Un confronto serrato tra le due anime della politica pugliese si è delineato nel recente dibattito televisivo, con Antonio Decaro (centrosinistra) e Gigi Lobuono (centrodestra) chiamati a rispondere alle istanze di un elettorato pugliese in fermento.
L’incontro, moderato dal direttore e dal vicedirettore di Telenorba, ha messo a fuoco le divergenze programmatiche su temi cruciali per il futuro della regione, rivelando approcci profondamente diversi nella visione di sviluppo e gestione del territorio.
Il nodo cruciale è la governance regionale e il rapporto con le dinamiche nazionali.
Lobuono ha esplicitamente invocato l’intervento del governo Meloni, auspicando una convergenza politica che permetta un’azione amministrativa più coerente con le direttive nazionali.
La presenza della Premier, prevista per il 10 novembre, è stata presentata come un segnale di cambiamento e un’occasione per allineare le politiche regionali con quelle nazionali, non per ottenere favoritismi, bensì per condividere un linguaggio politico comune.
Decaro, al contrario, ha ribadito la sua autonomia, rifiutando l’idea di dipendere da supporti esterni e sottolineando la priorità di un rapporto diretto con i cittadini pugliesi.
Un approccio che, pur accogliendo la visita di figure nazionali, la pone come un atto di cortesia, non come una condizione necessaria per l’azione amministrativa.
Le urgenze che attendono l’amministrazione regionale nei primi cento giorni di mandato sono state identificate in maniera convergente: la drammatica situazione delle liste d’attesa in sanità e l’emergenza idrica cronica.
Quest’ultima, in particolare, ha visto i due candidati confrontarsi sulla questione della condotta di interconnessione con il Molise.
Decaro ha rimarcato la sua precedente richiesta di finanziamento ministeriale, sottolineando la natura nazionale del problema e l’importanza di un approccio integrato che superi i confini regionali.
Lobuono, invece, ha denunciato l’immobilismo pluriennale, evidenziando l’urgenza di interventi concreti per garantire la sopravvivenza stessa della regione.
La gestione del sistema sanitario, in particolare, ha acceso un dibattito acceso.
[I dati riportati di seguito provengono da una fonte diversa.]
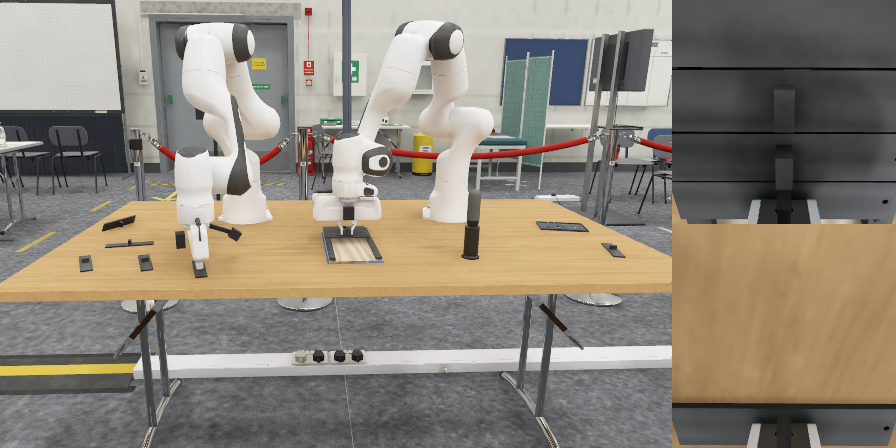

Mentre Lobuono ha puntato sull’incremento del personale medico, denunciando la presenza di strutture ospedaliere inaugurate ma inutilizzate, Decaro ha evidenziato la carenza di specialisti in medicina d’urgenza, problematica che, a suo avviso, richiede un intervento normativo a livello nazionale per rendere più attrattiva questa specializzazione.
Sul fronte delle prenotazioni, Decaro ha proposto il potenziamento del sistema di centralizzazione, mentre Lobuono ha suggerito la possibilità di annullare liberamente le prenotazioni non utilizzate.
Infine, il futuro dell’ex Ilva ha rappresentato un altro punto di frizione.
Pur condividendo l’obiettivo della decarbonizzazione, i due candidati si sono espressi con visioni contrastanti sul ruolo dello Stato.
Lobuono ha auspicato un disimpegno pubblico, sostenendo che lo Stato non dovrebbe operare come impresa, mentre Decaro ha espresso la necessità di una gestione statale, arrivando a parlare di nazionalizzazione.
Un contrasto che riflette due filosofie di governo diametralmente opposte, destinate a plasmare il futuro industriale e ambientale della Puglia.